ESAT-STADIUS, KU Leuven, 3001 Leuven, Belgium.
Institut Jean-Pierre Bourgin, Université Paris-Saclay, INRAE, AgroParisTech, 78000 Versailles, France.
Nucleic Acids Res. 2022 Feb 22;50(3):e16. doi: 10.1093/nar/gkab1099.
In many cases, the unprecedented availability of data provided by high-throughput sequencing has shifted the bottleneck from a data availability issue to a data interpretation issue, thus delaying the promised breakthroughs in genetics and precision medicine, for what concerns Human genetics, and phenotype prediction to improve plant adaptation to climate change and resistance to bioagressors, for what concerns plant sciences. In this paper, we propose a novel Genome Interpretation paradigm, which aims at directly modeling the genotype-to-phenotype relationship, and we focus on A. thaliana since it is the best studied model organism in plant genetics. Our model, called Galiana, is the first end-to-end Neural Network (NN) approach following the genomes in/phenotypes out paradigm and it is trained to predict 288 real-valued Arabidopsis thaliana phenotypes from Whole Genome sequencing data. We show that 75 of these phenotypes are predicted with a Pearson correlation ≥0.4, and are mostly related to flowering traits. We show that our end-to-end NN approach achieves better performances and larger phenotype coverage than models predicting single phenotypes from the GWAS-derived known associated genes. Galiana is also fully interpretable, thanks to the Saliency Maps gradient-based approaches. We followed this interpretation approach to identify 36 novel genes that are likely to be associated with flowering traits, finding evidence for 6 of them in the existing literature.

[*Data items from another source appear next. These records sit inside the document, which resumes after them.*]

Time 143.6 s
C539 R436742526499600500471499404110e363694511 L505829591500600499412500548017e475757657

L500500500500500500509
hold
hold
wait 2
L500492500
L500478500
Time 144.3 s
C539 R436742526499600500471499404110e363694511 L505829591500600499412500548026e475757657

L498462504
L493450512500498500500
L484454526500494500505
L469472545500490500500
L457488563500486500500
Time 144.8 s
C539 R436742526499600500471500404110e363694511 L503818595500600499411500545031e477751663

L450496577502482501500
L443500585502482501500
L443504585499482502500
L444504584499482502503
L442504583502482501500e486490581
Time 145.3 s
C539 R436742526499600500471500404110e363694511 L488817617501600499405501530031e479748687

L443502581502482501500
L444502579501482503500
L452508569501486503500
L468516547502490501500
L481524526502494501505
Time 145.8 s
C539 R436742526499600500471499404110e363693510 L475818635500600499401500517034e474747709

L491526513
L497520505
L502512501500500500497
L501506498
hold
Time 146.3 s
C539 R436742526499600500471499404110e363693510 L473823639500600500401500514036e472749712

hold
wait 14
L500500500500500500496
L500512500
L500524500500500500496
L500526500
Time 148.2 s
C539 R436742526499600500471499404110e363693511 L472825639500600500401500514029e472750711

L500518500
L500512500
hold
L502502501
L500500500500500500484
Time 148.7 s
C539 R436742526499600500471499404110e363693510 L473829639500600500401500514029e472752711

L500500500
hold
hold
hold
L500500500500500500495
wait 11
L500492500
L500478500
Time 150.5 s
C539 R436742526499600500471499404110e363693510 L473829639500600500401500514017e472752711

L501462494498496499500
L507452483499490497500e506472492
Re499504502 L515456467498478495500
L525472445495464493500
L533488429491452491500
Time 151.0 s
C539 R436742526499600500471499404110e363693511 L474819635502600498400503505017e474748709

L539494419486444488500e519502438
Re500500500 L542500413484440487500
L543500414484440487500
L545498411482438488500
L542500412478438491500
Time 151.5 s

在许多情况下,高通量测序提供的前所未有的数据可用性已经将瓶颈从数据可用性问题转移到数据解释问题,从而延迟了遗传学和精准医学方面的承诺突破,就人类遗传学而言,以及表型预测以提高植物对气候变化的适应能力和对生物侵害者的抵抗力,就植物科学而言。在本文中,我们提出了一种新的基因组解释范例,旨在直接模拟基因型到表型的关系,我们专注于拟南芥,因为它是植物遗传学中研究最好的模式生物。我们的模型称为 Galiana,是第一个遵循基因组内/表型外范例的端到端神经网络 (NN) 方法,它经过训练可从全基因组测序数据中预测 288 个真实的拟南芥表型。我们表明,其中 75 个表型的 Pearson 相关系数≥0.4,且主要与开花性状有关。我们表明,我们的端到端神经网络方法比从 GWAS 衍生的已知相关基因预测单个表型的模型具有更好的性能和更大的表型覆盖范围。Galiana 也具有完全可解释性,这要归功于基于梯度的显着性图方法。我们遵循这种解释方法来识别 36 个可能与开花性状相关的新基因,并在现有文献中找到了其中 6 个的证据。